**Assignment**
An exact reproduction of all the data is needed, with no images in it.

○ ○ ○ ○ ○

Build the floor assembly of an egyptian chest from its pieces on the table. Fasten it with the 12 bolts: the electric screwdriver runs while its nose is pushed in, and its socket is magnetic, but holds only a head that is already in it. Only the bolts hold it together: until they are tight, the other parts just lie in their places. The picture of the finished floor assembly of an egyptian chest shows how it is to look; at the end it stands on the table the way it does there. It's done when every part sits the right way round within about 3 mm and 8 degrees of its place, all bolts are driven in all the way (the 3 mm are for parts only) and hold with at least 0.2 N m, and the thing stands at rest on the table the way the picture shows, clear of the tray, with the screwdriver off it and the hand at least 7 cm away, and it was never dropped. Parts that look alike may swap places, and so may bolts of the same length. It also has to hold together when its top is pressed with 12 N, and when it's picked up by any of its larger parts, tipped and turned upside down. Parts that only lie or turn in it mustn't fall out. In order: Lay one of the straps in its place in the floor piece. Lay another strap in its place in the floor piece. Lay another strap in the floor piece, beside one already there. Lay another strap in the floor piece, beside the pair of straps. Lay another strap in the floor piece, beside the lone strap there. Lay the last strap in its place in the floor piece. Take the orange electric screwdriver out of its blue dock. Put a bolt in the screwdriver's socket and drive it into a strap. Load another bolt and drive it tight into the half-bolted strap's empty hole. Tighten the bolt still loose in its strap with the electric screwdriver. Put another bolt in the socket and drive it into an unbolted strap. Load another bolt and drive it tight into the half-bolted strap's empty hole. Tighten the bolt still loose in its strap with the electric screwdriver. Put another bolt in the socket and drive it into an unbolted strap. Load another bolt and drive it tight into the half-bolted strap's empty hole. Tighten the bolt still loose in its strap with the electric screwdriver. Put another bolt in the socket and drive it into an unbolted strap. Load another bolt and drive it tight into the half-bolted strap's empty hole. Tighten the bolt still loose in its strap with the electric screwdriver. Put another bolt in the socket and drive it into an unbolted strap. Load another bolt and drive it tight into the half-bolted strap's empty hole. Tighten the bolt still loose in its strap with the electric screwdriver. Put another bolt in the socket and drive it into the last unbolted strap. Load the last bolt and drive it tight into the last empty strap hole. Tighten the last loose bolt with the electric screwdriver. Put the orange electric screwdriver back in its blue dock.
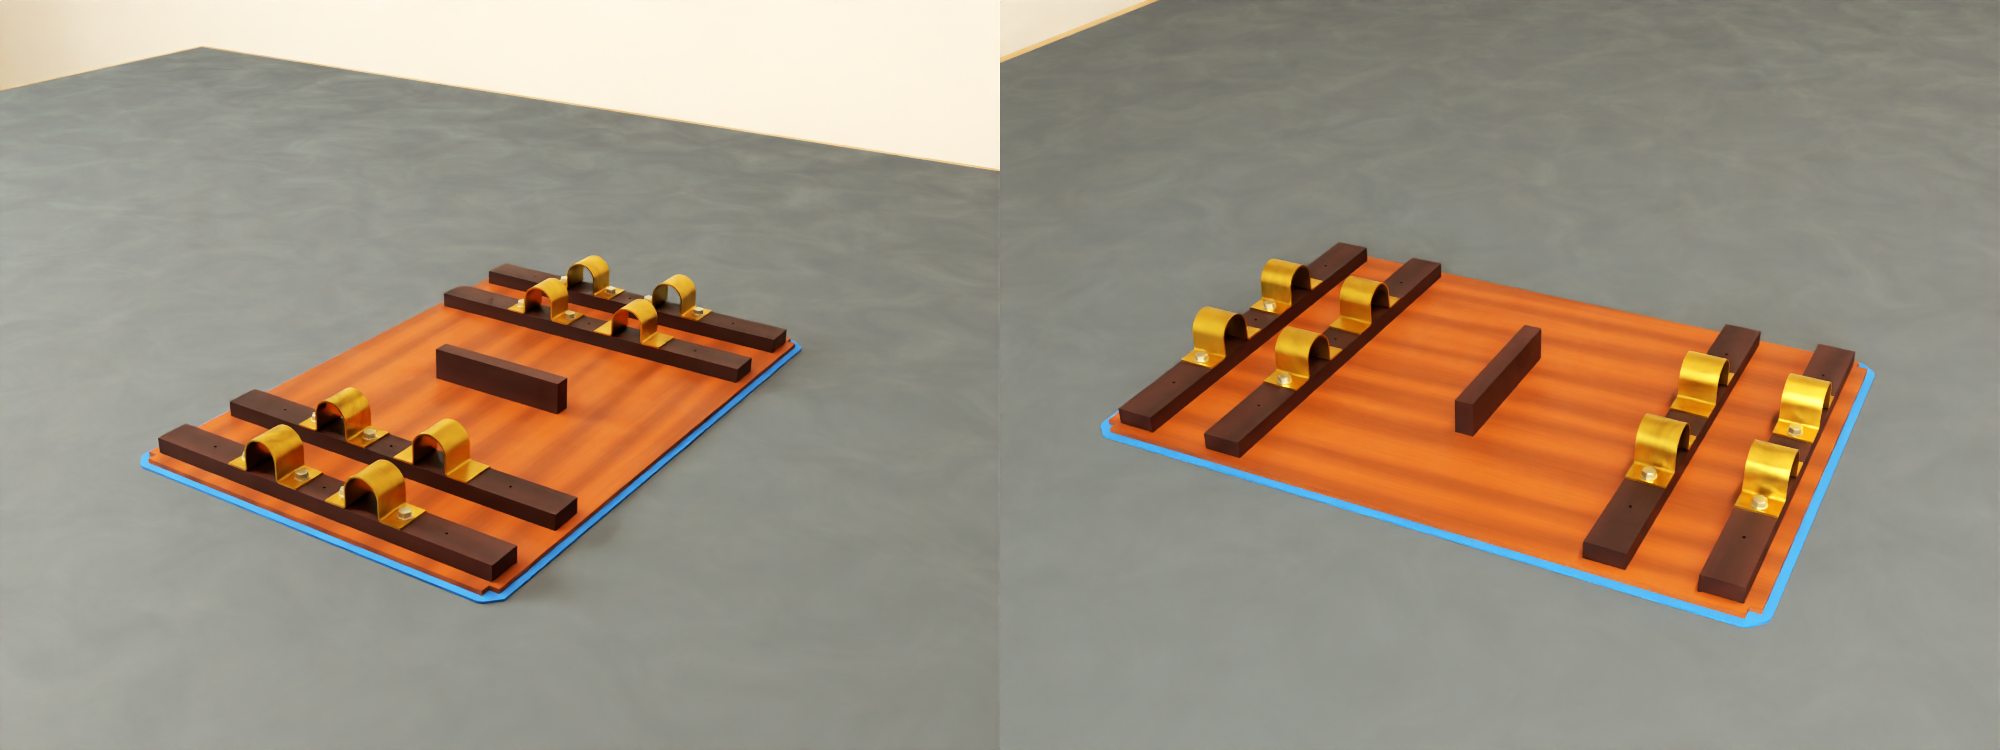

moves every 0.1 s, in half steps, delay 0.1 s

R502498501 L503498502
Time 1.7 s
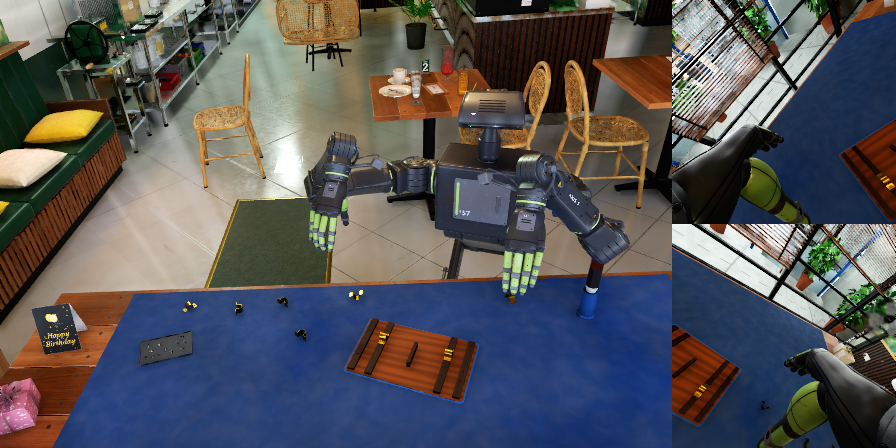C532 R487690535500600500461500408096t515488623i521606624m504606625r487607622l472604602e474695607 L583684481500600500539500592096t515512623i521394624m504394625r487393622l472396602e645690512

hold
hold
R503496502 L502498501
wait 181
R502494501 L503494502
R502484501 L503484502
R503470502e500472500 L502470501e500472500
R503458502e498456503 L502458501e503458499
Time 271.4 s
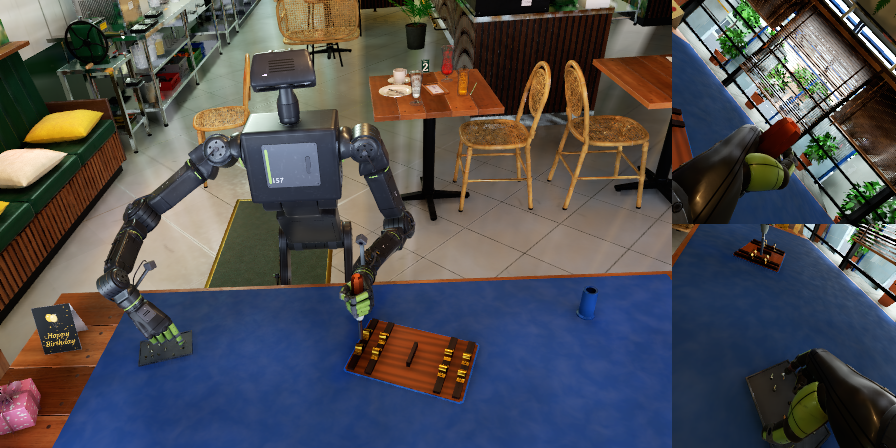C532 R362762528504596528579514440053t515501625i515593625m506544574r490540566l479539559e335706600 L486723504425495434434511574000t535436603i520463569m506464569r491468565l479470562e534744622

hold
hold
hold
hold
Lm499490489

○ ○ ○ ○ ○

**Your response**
Build the floor assembly of an egyptian chest from its pieces on the table. Fasten it with the 12 bolts: the electric screwdriver runs while its nose is pushed in, and its socket is magnetic, but holds only a head that is already in it. Only the bolts hold it together: until they are tight, the other parts just lie in their places. The picture of the finished floor assembly of an egyptian chest shows how it is to look; at the end it stands on the table the way it does there. It's done when every part sits the right way round within about 3 mm and 8 degrees of its place, all bolts are driven in all the way (the 3 mm are for parts only) and hold with at least 0.2 N m, and the thing stands at rest on the table the way the picture shows, clear of the tray, with the screwdriver off it and the hand at least 7 cm away, and it was never dropped. Parts that look alike may swap places, and so may bolts of the same length. It also has to hold together when its top is pressed with 12 N, and when it's picked up by any of its larger parts, tipped and turned upside down. Parts that only lie or turn in it mustn't fall out. In order: Lay one of the straps in its place in the floor piece. Lay another strap in its place in the floor piece. Lay another strap in the floor piece, beside one already there. Lay another strap in the floor piece, beside the pair of straps. Lay another strap in the floor piece, beside the lone strap there. Lay the last strap in its place in the floor piece. Take the orange electric screwdriver out of its blue dock. Put a bolt in the screwdriver's socket and drive it into a strap. Load another bolt and drive it tight into the half-bolted strap's empty hole. Tighten the bolt still loose in its strap with the electric screwdriver. Put another bolt in the socket and drive it into an unbolted strap. Load another bolt and drive it tight into the half-bolted strap's empty hole. Tighten the bolt still loose in its strap with the electric screwdriver. Put another bolt in the socket and drive it into an unbolted strap. Load another bolt and drive it tight into the half-bolted strap's empty hole. Tighten the bolt still loose in its strap with the electric screwdriver. Put another bolt in the socket and drive it into an unbolted strap. Load another bolt and drive it tight into the half-bolted strap's empty hole. Tighten the bolt still loose in its strap with the electric screwdriver. Put another bolt in the socket and drive it into an unbolted strap. Load another bolt and drive it tight into the half-bolted strap's empty hole. Tighten the bolt still loose in its strap with the electric screwdriver. Put another bolt in the socket and drive it into the last unbolted strap. Load the last bolt and drive it tight into the last empty strap hole. Tighten the last loose bolt with the electric screwdriver. Put the orange electric screwdriver back in its blue dock.

moves every 0.1 s, in half steps, delay 0.1 s

R502498501 L503498502
Time 1.7 s
C532 R487690535500600500461500408096t515488623i521606624m504606625r487607622l472604602e474695607 L583684481500600500539500592096t515512623i521394624m504394625r487393622l472396602e645690512

hold
hold
R503496502 L502498501
wait 181
R502494501 L503494502
R502484501 L503484502
R503470502e500472500 L502470501e500472500
R503458502e498456503 L502458501e503458499
Time 271.4 s
C532 R362762528504596528579514440053t515501625i515593625m506544574r490540566l479539559e335706600 L486723504425495434434511574000t535436603i520463569m506464569r491468565l479470562e534744622

hold
hold
hold
hold
Lm499490489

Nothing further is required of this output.